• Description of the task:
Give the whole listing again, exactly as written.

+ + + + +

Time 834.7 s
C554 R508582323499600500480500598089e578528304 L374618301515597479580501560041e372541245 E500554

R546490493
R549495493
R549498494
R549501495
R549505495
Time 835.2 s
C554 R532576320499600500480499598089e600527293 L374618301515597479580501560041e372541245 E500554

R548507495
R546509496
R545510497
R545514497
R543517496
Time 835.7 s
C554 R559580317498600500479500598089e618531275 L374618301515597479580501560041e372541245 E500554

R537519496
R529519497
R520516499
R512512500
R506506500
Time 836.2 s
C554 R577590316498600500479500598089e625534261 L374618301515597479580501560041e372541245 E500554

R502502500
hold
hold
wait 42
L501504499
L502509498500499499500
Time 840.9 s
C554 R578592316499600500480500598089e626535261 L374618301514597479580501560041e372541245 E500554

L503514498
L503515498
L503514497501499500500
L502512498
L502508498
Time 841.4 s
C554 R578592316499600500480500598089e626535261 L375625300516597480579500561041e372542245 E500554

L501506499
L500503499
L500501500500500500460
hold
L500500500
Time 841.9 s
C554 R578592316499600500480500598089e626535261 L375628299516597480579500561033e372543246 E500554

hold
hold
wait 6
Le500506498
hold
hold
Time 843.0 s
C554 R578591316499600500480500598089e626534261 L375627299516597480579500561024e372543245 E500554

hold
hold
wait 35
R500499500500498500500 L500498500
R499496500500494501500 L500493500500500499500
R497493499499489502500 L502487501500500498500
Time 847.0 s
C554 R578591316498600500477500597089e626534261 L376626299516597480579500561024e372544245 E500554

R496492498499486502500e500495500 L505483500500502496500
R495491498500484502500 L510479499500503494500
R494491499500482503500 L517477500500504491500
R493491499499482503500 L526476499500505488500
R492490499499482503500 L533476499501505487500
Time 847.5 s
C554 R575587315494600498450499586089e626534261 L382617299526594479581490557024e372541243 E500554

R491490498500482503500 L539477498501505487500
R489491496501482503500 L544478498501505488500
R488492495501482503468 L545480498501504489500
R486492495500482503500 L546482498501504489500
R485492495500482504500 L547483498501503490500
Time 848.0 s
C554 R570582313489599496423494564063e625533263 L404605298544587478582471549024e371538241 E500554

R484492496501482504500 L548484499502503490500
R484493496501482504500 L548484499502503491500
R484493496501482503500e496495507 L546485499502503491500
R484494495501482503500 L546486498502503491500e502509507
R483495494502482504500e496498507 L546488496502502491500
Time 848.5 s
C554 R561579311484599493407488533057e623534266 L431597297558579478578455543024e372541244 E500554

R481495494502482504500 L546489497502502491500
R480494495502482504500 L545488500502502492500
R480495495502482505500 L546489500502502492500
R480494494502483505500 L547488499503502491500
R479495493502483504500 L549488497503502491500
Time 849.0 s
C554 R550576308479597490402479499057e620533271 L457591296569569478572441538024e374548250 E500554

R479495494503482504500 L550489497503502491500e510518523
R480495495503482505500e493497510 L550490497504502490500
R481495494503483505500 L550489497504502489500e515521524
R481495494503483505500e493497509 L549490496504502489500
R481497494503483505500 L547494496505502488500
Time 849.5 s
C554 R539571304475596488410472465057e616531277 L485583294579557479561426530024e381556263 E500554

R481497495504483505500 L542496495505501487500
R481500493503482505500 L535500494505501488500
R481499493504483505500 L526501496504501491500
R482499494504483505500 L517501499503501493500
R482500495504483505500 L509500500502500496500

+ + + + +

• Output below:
Time 834.7 s
C554 R508582323499600500480500598089e578528304 L374618301515597479580501560041e372541245 E500554

R546490493
R549495493
R549498494
R549501495
R549505495
Time 835.2 s
C554 R532576320499600500480499598089e600527293 L374618301515597479580501560041e372541245 E500554

R548507495
R546509496
R545510497
R545514497
R543517496
Time 835.7 s
C554 R559580317498600500479500598089e618531275 L374618301515597479580501560041e372541245 E500554

R537519496
R529519497
R520516499
R512512500
R506506500
Time 836.2 s
C554 R577590316498600500479500598089e625534261 L374618301515597479580501560041e372541245 E500554

R502502500
hold
hold
wait 42
L501504499
L502509498500499499500
Time 840.9 s
C554 R578592316499600500480500598089e626535261 L374618301514597479580501560041e372541245 E500554

L503514498
L503515498
L503514497501499500500
L502512498
L502508498
Time 841.4 s
C554 R578592316499600500480500598089e626535261 L375625300516597480579500561041e372542245 E500554

L501506499
L500503499
L500501500500500500460
hold
L500500500
Time 841.9 s
C554 R578592316499600500480500598089e626535261 L375628299516597480579500561033e372543246 E500554

hold
hold
wait 6
Le500506498
hold
hold
Time 843.0 s
C554 R578591316499600500480500598089e626534261 L375627299516597480579500561024e372543245 E500554

hold
hold
wait 35
R500499500500498500500 L500498500
R499496500500494501500 L500493500500500499500
R497493499499489502500 L502487501500500498500
Time 847.0 s
C554 R578591316498600500477500597089e626534261 L376626299516597480579500561024e372544245 E500554

R496492498499486502500e500495500 L505483500500502496500
R495491498500484502500 L510479499500503494500
R494491499500482503500 L517477500500504491500
R493491499499482503500 L526476499500505488500
R492490499499482503500 L533476499501505487500
Time 847.5 s
C554 R575587315494600498450499586089e626534261 L382617299526594479581490557024e372541243 E500554

R491490498500482503500 L539477498501505487500
R489491496501482503500 L544478498501505488500
R488492495501482503468 L545480498501504489500
R486492495500482503500 L546482498501504489500
R485492495500482504500 L547483498501503490500
Time 848.0 s
C554 R570582313489599496423494564063e625533263 L404605298544587478582471549024e371538241 E500554

R484492496501482504500 L548484499502503490500
R484493496501482504500 L548484499502503491500
R484493496501482503500e496495507 L546485499502503491500
R484494495501482503500 L546486498502503491500e502509507
R483495494502482504500e496498507 L546488496502502491500
Time 848.5 s
C554 R561579311484599493407488533057e623534266 L431597297558579478578455543024e372541244 E500554

R481495494502482504500 L546489497502502491500
R480494495502482504500 L545488500502502492500
R480495495502482505500 L546489500502502492500
R480494494502483505500 L547488499503502491500
R479495493502483504500 L549488497503502491500
Time 849.0 s
C554 R550576308479597490402479499057e620533271 L457591296569569478572441538024e374548250 E500554

R479495494503482504500 L550489497503502491500e510518523
R480495495503482505500e493497510 L550490497504502490500
R481495494503483505500 L550489497504502489500e515521524
R481495494503483505500e493497509 L549490496504502489500
R481497494503483505500 L547494496505502488500
Time 849.5 s
C554 R539571304475596488410472465057e616531277 L485583294579557479561426530024e381556263 E500554

R481497495504483505500 L542496495505501487500
R481500493503482505500 L535500494505501488500
R481499493504483505500 L526501496504501491500
R482499494504483505500 L517501499503501493500
R482500495504483505500 L509500500502500496500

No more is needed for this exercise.